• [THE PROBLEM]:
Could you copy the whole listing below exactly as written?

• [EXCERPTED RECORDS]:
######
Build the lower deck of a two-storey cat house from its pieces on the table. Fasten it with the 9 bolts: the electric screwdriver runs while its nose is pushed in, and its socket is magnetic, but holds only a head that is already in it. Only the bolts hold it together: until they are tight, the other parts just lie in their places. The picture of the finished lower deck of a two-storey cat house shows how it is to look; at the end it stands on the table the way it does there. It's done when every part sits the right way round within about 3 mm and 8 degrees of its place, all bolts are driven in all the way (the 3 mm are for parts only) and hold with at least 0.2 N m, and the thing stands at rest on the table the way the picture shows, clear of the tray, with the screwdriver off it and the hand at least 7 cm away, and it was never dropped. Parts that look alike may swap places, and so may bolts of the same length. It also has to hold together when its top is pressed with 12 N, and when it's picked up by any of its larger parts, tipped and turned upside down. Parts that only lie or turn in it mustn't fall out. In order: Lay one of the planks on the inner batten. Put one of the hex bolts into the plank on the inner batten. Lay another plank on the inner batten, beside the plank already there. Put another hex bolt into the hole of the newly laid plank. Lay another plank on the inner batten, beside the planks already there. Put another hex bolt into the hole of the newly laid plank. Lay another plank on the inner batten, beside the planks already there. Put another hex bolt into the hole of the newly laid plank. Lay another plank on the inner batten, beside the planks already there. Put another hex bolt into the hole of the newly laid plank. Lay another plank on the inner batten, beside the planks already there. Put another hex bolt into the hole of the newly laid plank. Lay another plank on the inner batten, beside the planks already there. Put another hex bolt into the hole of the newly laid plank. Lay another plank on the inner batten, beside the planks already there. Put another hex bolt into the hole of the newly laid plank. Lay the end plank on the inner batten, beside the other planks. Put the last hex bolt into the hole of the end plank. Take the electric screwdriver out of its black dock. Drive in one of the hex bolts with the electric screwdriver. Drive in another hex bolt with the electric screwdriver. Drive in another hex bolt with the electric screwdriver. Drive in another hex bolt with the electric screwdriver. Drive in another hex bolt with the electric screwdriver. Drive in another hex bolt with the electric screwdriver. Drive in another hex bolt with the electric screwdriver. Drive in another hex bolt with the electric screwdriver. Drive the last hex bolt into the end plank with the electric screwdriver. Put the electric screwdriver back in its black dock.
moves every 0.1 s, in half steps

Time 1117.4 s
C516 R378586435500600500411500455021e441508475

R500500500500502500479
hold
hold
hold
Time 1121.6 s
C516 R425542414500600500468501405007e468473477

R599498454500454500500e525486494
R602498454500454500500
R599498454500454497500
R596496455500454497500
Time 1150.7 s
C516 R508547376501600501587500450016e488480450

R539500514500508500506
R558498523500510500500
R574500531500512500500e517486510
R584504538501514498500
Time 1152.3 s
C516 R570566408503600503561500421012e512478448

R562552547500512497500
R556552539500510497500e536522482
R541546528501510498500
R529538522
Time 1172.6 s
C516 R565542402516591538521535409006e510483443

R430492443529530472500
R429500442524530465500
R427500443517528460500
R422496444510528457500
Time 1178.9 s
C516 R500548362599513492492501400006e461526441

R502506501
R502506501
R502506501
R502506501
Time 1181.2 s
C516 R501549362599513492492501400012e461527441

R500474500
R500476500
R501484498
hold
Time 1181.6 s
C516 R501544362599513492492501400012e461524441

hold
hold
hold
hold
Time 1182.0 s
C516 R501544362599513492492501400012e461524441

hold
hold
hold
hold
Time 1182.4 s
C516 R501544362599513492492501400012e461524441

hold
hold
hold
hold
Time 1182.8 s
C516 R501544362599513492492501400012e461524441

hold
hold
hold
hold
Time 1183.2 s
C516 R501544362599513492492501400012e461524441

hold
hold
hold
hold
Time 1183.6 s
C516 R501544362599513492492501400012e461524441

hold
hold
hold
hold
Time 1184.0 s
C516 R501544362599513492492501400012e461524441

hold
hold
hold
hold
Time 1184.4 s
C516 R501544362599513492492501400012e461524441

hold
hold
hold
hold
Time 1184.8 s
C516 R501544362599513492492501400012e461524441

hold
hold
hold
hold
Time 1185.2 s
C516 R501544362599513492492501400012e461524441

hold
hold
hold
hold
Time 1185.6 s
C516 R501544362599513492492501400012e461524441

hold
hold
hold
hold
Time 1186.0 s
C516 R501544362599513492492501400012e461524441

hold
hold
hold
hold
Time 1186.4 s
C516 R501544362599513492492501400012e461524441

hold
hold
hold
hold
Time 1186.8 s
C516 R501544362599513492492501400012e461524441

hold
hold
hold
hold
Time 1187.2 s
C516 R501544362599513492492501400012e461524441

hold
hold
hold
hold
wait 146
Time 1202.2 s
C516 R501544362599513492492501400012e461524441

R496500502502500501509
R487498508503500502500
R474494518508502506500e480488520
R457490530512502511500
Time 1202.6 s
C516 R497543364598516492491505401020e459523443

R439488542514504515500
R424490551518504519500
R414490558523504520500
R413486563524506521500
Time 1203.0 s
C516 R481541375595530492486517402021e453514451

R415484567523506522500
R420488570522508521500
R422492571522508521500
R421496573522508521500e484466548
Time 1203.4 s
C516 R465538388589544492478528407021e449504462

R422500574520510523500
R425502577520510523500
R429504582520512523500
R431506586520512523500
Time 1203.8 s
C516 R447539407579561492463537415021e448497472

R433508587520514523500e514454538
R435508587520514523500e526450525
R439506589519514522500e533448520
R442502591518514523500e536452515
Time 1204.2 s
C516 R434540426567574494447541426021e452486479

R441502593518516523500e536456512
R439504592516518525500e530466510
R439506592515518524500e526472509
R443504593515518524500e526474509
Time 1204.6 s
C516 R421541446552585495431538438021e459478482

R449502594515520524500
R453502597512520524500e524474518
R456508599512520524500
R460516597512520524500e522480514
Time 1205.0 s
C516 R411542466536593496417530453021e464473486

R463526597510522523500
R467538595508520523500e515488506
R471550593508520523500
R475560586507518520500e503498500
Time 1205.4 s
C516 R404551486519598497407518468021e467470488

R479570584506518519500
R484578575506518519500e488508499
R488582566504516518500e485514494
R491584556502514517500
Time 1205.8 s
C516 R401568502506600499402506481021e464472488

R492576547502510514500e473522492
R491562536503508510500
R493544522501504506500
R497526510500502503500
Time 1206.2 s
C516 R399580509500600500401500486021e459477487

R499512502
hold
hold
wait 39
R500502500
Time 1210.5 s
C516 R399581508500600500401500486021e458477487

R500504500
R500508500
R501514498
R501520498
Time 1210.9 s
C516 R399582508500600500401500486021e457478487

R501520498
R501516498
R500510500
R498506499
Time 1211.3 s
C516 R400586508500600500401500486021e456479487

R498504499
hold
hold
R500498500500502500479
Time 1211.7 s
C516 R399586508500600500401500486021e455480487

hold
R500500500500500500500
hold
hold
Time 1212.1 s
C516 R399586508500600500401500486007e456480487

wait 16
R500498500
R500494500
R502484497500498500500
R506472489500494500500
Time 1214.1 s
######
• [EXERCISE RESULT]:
Build the lower deck of a two-storey cat house from its pieces on the table. Fasten it with the 9 bolts: the electric screwdriver runs while its nose is pushed in, and its socket is magnetic, but holds only a head that is already in it. Only the bolts hold it together: until they are tight, the other parts just lie in their places. The picture of the finished lower deck of a two-storey cat house shows how it is to look; at the end it stands on the table the way it does there. It's done when every part sits the right way round within about 3 mm and 8 degrees of its place, all bolts are driven in all the way (the 3 mm are for parts only) and hold with at least 0.2 N m, and the thing stands at rest on the table the way the picture shows, clear of the tray, with the screwdriver off it and the hand at least 7 cm away, and it was never dropped. Parts that look alike may swap places, and so may bolts of the same length. It also has to hold together when its top is pressed with 12 N, and when it's picked up by any of its larger parts, tipped and turned upside down. Parts that only lie or turn in it mustn't fall out. In order: Lay one of the planks on the inner batten. Put one of the hex bolts into the plank on the inner batten. Lay another plank on the inner batten, beside the plank already there. Put another hex bolt into the hole of the newly laid plank. Lay another plank on the inner batten, beside the planks already there. Put another hex bolt into the hole of the newly laid plank. Lay another plank on the inner batten, beside the planks already there. Put another hex bolt into the hole of the newly laid plank. Lay another plank on the inner batten, beside the planks already there. Put another hex bolt into the hole of the newly laid plank. Lay another plank on the inner batten, beside the planks already there. Put another hex bolt into the hole of the newly laid plank. Lay another plank on the inner batten, beside the planks already there. Put another hex bolt into the hole of the newly laid plank. Lay another plank on the inner batten, beside the planks already there. Put another hex bolt into the hole of the newly laid plank. Lay the end plank on the inner batten, beside the other planks. Put the last hex bolt into the hole of the end plank. Take the electric screwdriver out of its black dock. Drive in one of the hex bolts with the electric screwdriver. Drive in another hex bolt with the electric screwdriver. Drive in another hex bolt with the electric screwdriver. Drive in another hex bolt with the electric screwdriver. Drive in another hex bolt with the electric screwdriver. Drive in another hex bolt with the electric screwdriver. Drive in another hex bolt with the electric screwdriver. Drive in another hex bolt with the electric screwdriver. Drive the last hex bolt into the end plank with the electric screwdriver. Put the electric screwdriver back in its black dock.
moves every 0.1 s, in half steps

Time 1117.4 s
C516 R378586435500600500411500455021e441508475

R500500500500502500479
hold
hold
hold
Time 1121.6 s
C516 R425542414500600500468501405007e468473477

R599498454500454500500e525486494
R602498454500454500500
R599498454500454497500
R596496455500454497500
Time 1150.7 s
C516 R508547376501600501587500450016e488480450

R539500514500508500506
R558498523500510500500
R574500531500512500500e517486510
R584504538501514498500
Time 1152.3 s
C516 R570566408503600503561500421012e512478448

R562552547500512497500
R556552539500510497500e536522482
R541546528501510498500
R529538522
Time 1172.6 s
C516 R565542402516591538521535409006e510483443

R430492443529530472500
R429500442524530465500
R427500443517528460500
R422496444510528457500
Time 1178.9 s
C516 R500548362599513492492501400006e461526441

R502506501
R502506501
R502506501
R502506501
Time 1181.2 s
C516 R501549362599513492492501400012e461527441

R500474500
R500476500
R501484498
hold
Time 1181.6 s
C516 R501544362599513492492501400012e461524441

hold
hold
hold
hold
Time 1182.0 s
C516 R501544362599513492492501400012e461524441

hold
hold
hold
hold
Time 1182.4 s
C516 R501544362599513492492501400012e461524441

hold
hold
hold
hold
Time 1182.8 s
C516 R501544362599513492492501400012e461524441

hold
hold
hold
hold
Time 1183.2 s
C516 R501544362599513492492501400012e461524441

hold
hold
hold
hold
Time 1183.6 s
C516 R501544362599513492492501400012e461524441

hold
hold
hold
hold
Time 1184.0 s
C516 R501544362599513492492501400012e461524441

hold
hold
hold
hold
Time 1184.4 s
C516 R501544362599513492492501400012e461524441

hold
hold
hold
hold
Time 1184.8 s
C516 R501544362599513492492501400012e461524441

hold
hold
hold
hold
Time 1185.2 s
C516 R501544362599513492492501400012e461524441

hold
hold
hold
hold
Time 1185.6 s
C516 R501544362599513492492501400012e461524441

hold
hold
hold
hold
Time 1186.0 s
C516 R501544362599513492492501400012e461524441

hold
hold
hold
hold
Time 1186.4 s
C516 R501544362599513492492501400012e461524441

hold
hold
hold
hold
Time 1186.8 s
C516 R501544362599513492492501400012e461524441

hold
hold
hold
hold
Time 1187.2 s
C516 R501544362599513492492501400012e461524441

hold
hold
hold
hold
wait 146
Time 1202.2 s
C516 R501544362599513492492501400012e461524441

R496500502502500501509
R487498508503500502500
R474494518508502506500e480488520
R457490530512502511500
Time 1202.6 s
C516 R497543364598516492491505401020e459523443

R439488542514504515500
R424490551518504519500
R414490558523504520500
R413486563524506521500
Time 1203.0 s
C516 R481541375595530492486517402021e453514451

R415484567523506522500
R420488570522508521500
R422492571522508521500
R421496573522508521500e484466548
Time 1203.4 s
C516 R465538388589544492478528407021e449504462

R422500574520510523500
R425502577520510523500
R429504582520512523500
R431506586520512523500
Time 1203.8 s
C516 R447539407579561492463537415021e448497472

R433508587520514523500e514454538
R435508587520514523500e526450525
R439506589519514522500e533448520
R442502591518514523500e536452515
Time 1204.2 s
C516 R434540426567574494447541426021e452486479

R441502593518516523500e536456512
R439504592516518525500e530466510
R439506592515518524500e526472509
R443504593515518524500e526474509
Time 1204.6 s
C516 R421541446552585495431538438021e459478482

R449502594515520524500
R453502597512520524500e524474518
R456508599512520524500
R460516597512520524500e522480514
Time 1205.0 s
C516 R411542466536593496417530453021e464473486

R463526597510522523500
R467538595508520523500e515488506
R471550593508520523500
R475560586507518520500e503498500
Time 1205.4 s
C516 R404551486519598497407518468021e467470488

R479570584506518519500
R484578575506518519500e488508499
R488582566504516518500e485514494
R491584556502514517500
Time 1205.8 s
C516 R401568502506600499402506481021e464472488

R492576547502510514500e473522492
R491562536503508510500
R493544522501504506500
R497526510500502503500
Time 1206.2 s
C516 R399580509500600500401500486021e459477487

R499512502
hold
hold
wait 39
R500502500
Time 1210.5 s
C516 R399581508500600500401500486021e458477487

R500504500
R500508500
R501514498
R501520498
Time 1210.9 s
C516 R399582508500600500401500486021e457478487

R501520498
R501516498
R500510500
R498506499
Time 1211.3 s
C516 R400586508500600500401500486021e456479487

R498504499
hold
hold
R500498500500502500479
Time 1211.7 s
C516 R399586508500600500401500486021e455480487

hold
R500500500500500500500
hold
hold
Time 1212.1 s
C516 R399586508500600500401500486007e456480487

wait 16
R500498500
R500494500
R502484497500498500500
R506472489500494500500
Time 1214.1 s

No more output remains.